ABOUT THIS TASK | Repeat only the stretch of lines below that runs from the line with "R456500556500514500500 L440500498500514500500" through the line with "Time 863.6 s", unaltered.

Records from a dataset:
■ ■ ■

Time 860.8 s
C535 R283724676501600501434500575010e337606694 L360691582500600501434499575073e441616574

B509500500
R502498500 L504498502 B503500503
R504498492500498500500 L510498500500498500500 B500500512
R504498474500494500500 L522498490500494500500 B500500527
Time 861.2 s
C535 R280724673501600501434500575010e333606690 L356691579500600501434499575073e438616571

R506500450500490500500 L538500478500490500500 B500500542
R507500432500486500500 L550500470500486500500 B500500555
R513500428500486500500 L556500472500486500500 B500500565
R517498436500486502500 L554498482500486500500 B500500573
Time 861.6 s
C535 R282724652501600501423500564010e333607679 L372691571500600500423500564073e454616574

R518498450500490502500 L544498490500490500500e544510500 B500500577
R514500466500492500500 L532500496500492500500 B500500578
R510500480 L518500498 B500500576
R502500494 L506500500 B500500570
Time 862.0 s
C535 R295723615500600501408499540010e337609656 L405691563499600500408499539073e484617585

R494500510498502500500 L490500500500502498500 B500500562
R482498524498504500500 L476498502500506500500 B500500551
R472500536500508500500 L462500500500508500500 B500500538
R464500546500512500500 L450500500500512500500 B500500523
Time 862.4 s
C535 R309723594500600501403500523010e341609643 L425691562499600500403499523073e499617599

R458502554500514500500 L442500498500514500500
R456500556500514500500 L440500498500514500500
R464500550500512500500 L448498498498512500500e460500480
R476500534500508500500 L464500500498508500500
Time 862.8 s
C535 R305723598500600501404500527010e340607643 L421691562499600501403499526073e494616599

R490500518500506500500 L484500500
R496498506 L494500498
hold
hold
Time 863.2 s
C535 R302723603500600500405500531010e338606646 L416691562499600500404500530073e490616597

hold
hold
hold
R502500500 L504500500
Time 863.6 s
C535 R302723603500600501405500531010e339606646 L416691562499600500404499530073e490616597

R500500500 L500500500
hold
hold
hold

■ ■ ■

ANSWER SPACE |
R456500556500514500500 L440500498500514500500
R464500550500512500500 L448498498498512500500e460500480
R476500534500508500500 L464500500498508500500
Time 862.8 s
C535 R305723598500600501404500527010e340607643 L421691562499600501403499526073e494616599

R490500518500506500500 L484500500
R496498506 L494500498
hold
hold
Time 863.2 s
C535 R302723603500600500405500531010e338606646 L416691562499600500404500530073e490616597

hold
hold
hold
R502500500 L504500500
Time 863.6 s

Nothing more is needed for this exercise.